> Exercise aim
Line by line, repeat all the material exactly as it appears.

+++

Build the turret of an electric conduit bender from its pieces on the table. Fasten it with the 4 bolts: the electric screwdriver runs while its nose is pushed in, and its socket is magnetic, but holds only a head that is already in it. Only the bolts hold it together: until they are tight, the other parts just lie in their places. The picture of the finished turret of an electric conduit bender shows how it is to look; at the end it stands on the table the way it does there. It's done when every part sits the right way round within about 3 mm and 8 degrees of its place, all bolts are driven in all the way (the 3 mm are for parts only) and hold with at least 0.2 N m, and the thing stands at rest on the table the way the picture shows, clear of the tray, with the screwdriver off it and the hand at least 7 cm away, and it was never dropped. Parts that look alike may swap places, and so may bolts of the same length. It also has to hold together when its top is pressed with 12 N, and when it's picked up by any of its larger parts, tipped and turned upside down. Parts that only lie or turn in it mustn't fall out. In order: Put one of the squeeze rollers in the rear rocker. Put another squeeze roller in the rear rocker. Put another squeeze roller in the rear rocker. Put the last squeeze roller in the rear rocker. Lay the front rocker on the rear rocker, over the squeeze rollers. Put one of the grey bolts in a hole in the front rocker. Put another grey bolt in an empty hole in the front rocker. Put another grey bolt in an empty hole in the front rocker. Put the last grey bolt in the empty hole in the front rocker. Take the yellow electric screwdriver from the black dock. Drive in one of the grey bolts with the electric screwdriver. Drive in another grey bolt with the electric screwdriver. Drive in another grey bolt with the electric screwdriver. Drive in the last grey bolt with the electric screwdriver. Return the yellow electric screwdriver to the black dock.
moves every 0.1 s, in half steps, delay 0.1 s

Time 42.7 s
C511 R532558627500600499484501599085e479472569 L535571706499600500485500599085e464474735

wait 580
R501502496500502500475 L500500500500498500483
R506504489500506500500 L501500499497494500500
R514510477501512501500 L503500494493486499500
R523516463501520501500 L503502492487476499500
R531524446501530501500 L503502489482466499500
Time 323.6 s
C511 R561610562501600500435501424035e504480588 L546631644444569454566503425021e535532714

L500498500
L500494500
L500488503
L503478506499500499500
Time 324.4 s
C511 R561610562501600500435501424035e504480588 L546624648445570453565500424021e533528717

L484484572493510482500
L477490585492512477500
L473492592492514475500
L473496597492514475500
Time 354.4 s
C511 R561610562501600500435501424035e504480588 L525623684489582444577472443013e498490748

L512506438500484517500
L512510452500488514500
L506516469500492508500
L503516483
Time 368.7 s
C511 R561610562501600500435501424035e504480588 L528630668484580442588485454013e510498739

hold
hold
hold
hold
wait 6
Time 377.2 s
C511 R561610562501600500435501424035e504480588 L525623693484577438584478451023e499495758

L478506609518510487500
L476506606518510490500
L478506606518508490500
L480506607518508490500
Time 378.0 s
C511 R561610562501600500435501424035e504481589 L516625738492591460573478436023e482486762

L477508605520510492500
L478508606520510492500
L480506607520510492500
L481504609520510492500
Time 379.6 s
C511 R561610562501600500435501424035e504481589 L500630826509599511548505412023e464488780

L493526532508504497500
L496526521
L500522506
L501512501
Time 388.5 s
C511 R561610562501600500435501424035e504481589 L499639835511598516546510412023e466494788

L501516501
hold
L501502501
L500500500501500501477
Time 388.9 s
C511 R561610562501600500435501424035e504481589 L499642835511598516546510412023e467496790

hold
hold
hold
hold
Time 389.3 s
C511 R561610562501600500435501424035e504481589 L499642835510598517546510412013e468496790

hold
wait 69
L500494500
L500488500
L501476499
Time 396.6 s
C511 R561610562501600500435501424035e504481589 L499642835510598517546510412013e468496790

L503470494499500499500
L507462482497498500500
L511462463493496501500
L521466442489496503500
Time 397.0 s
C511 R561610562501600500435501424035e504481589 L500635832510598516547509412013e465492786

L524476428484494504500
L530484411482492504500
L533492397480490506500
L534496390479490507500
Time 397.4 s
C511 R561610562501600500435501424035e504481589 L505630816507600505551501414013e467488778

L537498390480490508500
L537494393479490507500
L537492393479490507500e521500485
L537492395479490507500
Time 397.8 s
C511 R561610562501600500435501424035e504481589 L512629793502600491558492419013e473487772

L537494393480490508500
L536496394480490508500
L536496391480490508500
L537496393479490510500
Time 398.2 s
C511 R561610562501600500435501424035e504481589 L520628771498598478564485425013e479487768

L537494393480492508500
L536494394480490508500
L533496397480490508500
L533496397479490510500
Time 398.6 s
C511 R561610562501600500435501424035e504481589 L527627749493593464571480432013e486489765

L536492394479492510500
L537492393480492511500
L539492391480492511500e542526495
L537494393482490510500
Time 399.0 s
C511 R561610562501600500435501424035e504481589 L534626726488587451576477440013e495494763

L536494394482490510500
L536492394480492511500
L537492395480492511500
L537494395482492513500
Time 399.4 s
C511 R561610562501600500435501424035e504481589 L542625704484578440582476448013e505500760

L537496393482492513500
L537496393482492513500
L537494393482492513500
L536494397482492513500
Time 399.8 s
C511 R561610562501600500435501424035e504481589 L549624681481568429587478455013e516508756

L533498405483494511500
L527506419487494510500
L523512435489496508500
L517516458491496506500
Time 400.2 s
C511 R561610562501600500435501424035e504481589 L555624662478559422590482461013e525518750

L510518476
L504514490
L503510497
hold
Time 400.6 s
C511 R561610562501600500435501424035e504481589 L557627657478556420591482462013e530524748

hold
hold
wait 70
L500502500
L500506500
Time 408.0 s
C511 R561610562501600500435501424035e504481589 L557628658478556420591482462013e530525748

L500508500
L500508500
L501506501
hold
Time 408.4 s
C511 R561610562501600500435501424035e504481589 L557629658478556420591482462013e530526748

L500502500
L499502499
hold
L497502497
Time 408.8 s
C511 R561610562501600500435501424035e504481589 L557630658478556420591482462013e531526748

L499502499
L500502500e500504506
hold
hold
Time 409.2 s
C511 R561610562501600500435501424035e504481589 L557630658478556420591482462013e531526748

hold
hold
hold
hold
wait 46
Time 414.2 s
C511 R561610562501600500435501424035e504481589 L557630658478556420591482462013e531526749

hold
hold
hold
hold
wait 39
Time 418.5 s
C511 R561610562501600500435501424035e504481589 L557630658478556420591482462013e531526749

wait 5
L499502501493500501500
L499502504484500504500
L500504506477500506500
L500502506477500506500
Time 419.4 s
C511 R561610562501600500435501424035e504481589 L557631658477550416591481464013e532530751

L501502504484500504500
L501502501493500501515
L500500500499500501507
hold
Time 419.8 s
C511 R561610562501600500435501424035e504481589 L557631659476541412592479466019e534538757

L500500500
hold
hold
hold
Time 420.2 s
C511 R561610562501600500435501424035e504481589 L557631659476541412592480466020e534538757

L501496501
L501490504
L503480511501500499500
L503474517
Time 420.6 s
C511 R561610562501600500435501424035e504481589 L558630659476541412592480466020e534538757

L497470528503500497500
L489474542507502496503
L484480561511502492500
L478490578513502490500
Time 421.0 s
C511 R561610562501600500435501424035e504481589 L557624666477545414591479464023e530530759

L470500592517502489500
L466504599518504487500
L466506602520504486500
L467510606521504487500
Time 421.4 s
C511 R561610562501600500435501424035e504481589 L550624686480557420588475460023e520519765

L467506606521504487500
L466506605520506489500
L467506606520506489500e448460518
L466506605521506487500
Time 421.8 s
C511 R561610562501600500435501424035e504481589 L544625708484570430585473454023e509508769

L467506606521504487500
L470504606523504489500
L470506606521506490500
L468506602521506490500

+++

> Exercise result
Build the turret of an electric conduit bender from its pieces on the table. Fasten it with the 4 bolts: the electric screwdriver runs while its nose is pushed in, and its socket is magnetic, but holds only a head that is already in it. Only the bolts hold it together: until they are tight, the other parts just lie in their places. The picture of the finished turret of an electric conduit bender shows how it is to look; at the end it stands on the table the way it does there. It's done when every part sits the right way round within about 3 mm and 8 degrees of its place, all bolts are driven in all the way (the 3 mm are for parts only) and hold with at least 0.2 N m, and the thing stands at rest on the table the way the picture shows, clear of the tray, with the screwdriver off it and the hand at least 7 cm away, and it was never dropped. Parts that look alike may swap places, and so may bolts of the same length. It also has to hold together when its top is pressed with 12 N, and when it's picked up by any of its larger parts, tipped and turned upside down. Parts that only lie or turn in it mustn't fall out. In order: Put one of the squeeze rollers in the rear rocker. Put another squeeze roller in the rear rocker. Put another squeeze roller in the rear rocker. Put the last squeeze roller in the rear rocker. Lay the front rocker on the rear rocker, over the squeeze rollers. Put one of the grey bolts in a hole in the front rocker. Put another grey bolt in an empty hole in the front rocker. Put another grey bolt in an empty hole in the front rocker. Put the last grey bolt in the empty hole in the front rocker. Take the yellow electric screwdriver from the black dock. Drive in one of the grey bolts with the electric screwdriver. Drive in another grey bolt with the electric screwdriver. Drive in another grey bolt with the electric screwdriver. Drive in the last grey bolt with the electric screwdriver. Return the yellow electric screwdriver to the black dock.
moves every 0.1 s, in half steps, delay 0.1 s

Time 42.7 s
C511 R532558627500600499484501599085e479472569 L535571706499600500485500599085e464474735

wait 580
R501502496500502500475 L500500500500498500483
R506504489500506500500 L501500499497494500500
R514510477501512501500 L503500494493486499500
R523516463501520501500 L503502492487476499500
R531524446501530501500 L503502489482466499500
Time 323.6 s
C511 R561610562501600500435501424035e504480588 L546631644444569454566503425021e535532714

L500498500
L500494500
L500488503
L503478506499500499500
Time 324.4 s
C511 R561610562501600500435501424035e504480588 L546624648445570453565500424021e533528717

L484484572493510482500
L477490585492512477500
L473492592492514475500
L473496597492514475500
Time 354.4 s
C511 R561610562501600500435501424035e504480588 L525623684489582444577472443013e498490748

L512506438500484517500
L512510452500488514500
L506516469500492508500
L503516483
Time 368.7 s
C511 R561610562501600500435501424035e504480588 L528630668484580442588485454013e510498739

hold
hold
hold
hold
wait 6
Time 377.2 s
C511 R561610562501600500435501424035e504480588 L525623693484577438584478451023e499495758

L478506609518510487500
L476506606518510490500
L478506606518508490500
L480506607518508490500
Time 378.0 s
C511 R561610562501600500435501424035e504481589 L516625738492591460573478436023e482486762

L477508605520510492500
L478508606520510492500
L480506607520510492500
L481504609520510492500
Time 379.6 s
C511 R561610562501600500435501424035e504481589 L500630826509599511548505412023e464488780

L493526532508504497500
L496526521
L500522506
L501512501
Time 388.5 s
C511 R561610562501600500435501424035e504481589 L499639835511598516546510412023e466494788

L501516501
hold
L501502501
L500500500501500501477
Time 388.9 s
C511 R561610562501600500435501424035e504481589 L499642835511598516546510412023e467496790

hold
hold
hold
hold
Time 389.3 s
C511 R561610562501600500435501424035e504481589 L499642835510598517546510412013e468496790

hold
wait 69
L500494500
L500488500
L501476499
Time 396.6 s
C511 R561610562501600500435501424035e504481589 L499642835510598517546510412013e468496790

L503470494499500499500
L507462482497498500500
L511462463493496501500
L521466442489496503500
Time 397.0 s
C511 R561610562501600500435501424035e504481589 L500635832510598516547509412013e465492786

L524476428484494504500
L530484411482492504500
L533492397480490506500
L534496390479490507500
Time 397.4 s
C511 R561610562501600500435501424035e504481589 L505630816507600505551501414013e467488778

L537498390480490508500
L537494393479490507500
L537492393479490507500e521500485
L537492395479490507500
Time 397.8 s
C511 R561610562501600500435501424035e504481589 L512629793502600491558492419013e473487772

L537494393480490508500
L536496394480490508500
L536496391480490508500
L537496393479490510500
Time 398.2 s
C511 R561610562501600500435501424035e504481589 L520628771498598478564485425013e479487768

L537494393480492508500
L536494394480490508500
L533496397480490508500
L533496397479490510500
Time 398.6 s
C511 R561610562501600500435501424035e504481589 L527627749493593464571480432013e486489765

L536492394479492510500
L537492393480492511500
L539492391480492511500e542526495
L537494393482490510500
Time 399.0 s
C511 R561610562501600500435501424035e504481589 L534626726488587451576477440013e495494763

L536494394482490510500
L536492394480492511500
L537492395480492511500
L537494395482492513500
Time 399.4 s
C511 R561610562501600500435501424035e504481589 L542625704484578440582476448013e505500760

L537496393482492513500
L537496393482492513500
L537494393482492513500
L536494397482492513500
Time 399.8 s
C511 R561610562501600500435501424035e504481589 L549624681481568429587478455013e516508756

L533498405483494511500
L527506419487494510500
L523512435489496508500
L517516458491496506500
Time 400.2 s
C511 R561610562501600500435501424035e504481589 L555624662478559422590482461013e525518750

L510518476
L504514490
L503510497
hold
Time 400.6 s
C511 R561610562501600500435501424035e504481589 L557627657478556420591482462013e530524748

hold
hold
wait 70
L500502500
L500506500
Time 408.0 s
C511 R561610562501600500435501424035e504481589 L557628658478556420591482462013e530525748

L500508500
L500508500
L501506501
hold
Time 408.4 s
C511 R561610562501600500435501424035e504481589 L557629658478556420591482462013e530526748

L500502500
L499502499
hold
L497502497
Time 408.8 s
C511 R561610562501600500435501424035e504481589 L557630658478556420591482462013e531526748

L499502499
L500502500e500504506
hold
hold
Time 409.2 s
C511 R561610562501600500435501424035e504481589 L557630658478556420591482462013e531526748

hold
hold
hold
hold
wait 46
Time 414.2 s
C511 R561610562501600500435501424035e504481589 L557630658478556420591482462013e531526749

hold
hold
hold
hold
wait 39
Time 418.5 s
C511 R561610562501600500435501424035e504481589 L557630658478556420591482462013e531526749

wait 5
L499502501493500501500
L499502504484500504500
L500504506477500506500
L500502506477500506500
Time 419.4 s
C511 R561610562501600500435501424035e504481589 L557631658477550416591481464013e532530751

L501502504484500504500
L501502501493500501515
L500500500499500501507
hold
Time 419.8 s
C511 R561610562501600500435501424035e504481589 L557631659476541412592479466019e534538757

L500500500
hold
hold
hold
Time 420.2 s
C511 R561610562501600500435501424035e504481589 L557631659476541412592480466020e534538757

L501496501
L501490504
L503480511501500499500
L503474517
Time 420.6 s
C511 R561610562501600500435501424035e504481589 L558630659476541412592480466020e534538757

L497470528503500497500
L489474542507502496503
L484480561511502492500
L478490578513502490500
Time 421.0 s
C511 R561610562501600500435501424035e504481589 L557624666477545414591479464023e530530759

L470500592517502489500
L466504599518504487500
L466506602520504486500
L467510606521504487500
Time 421.4 s
C511 R561610562501600500435501424035e504481589 L550624686480557420588475460023e520519765

L467506606521504487500
L466506605520506489500
L467506606520506489500e448460518
L466506605521506487500
Time 421.8 s
C511 R561610562501600500435501424035e504481589 L544625708484570430585473454023e509508769

L467506606521504487500
L470504606523504489500
L470506606521506490500
L468506602521506490500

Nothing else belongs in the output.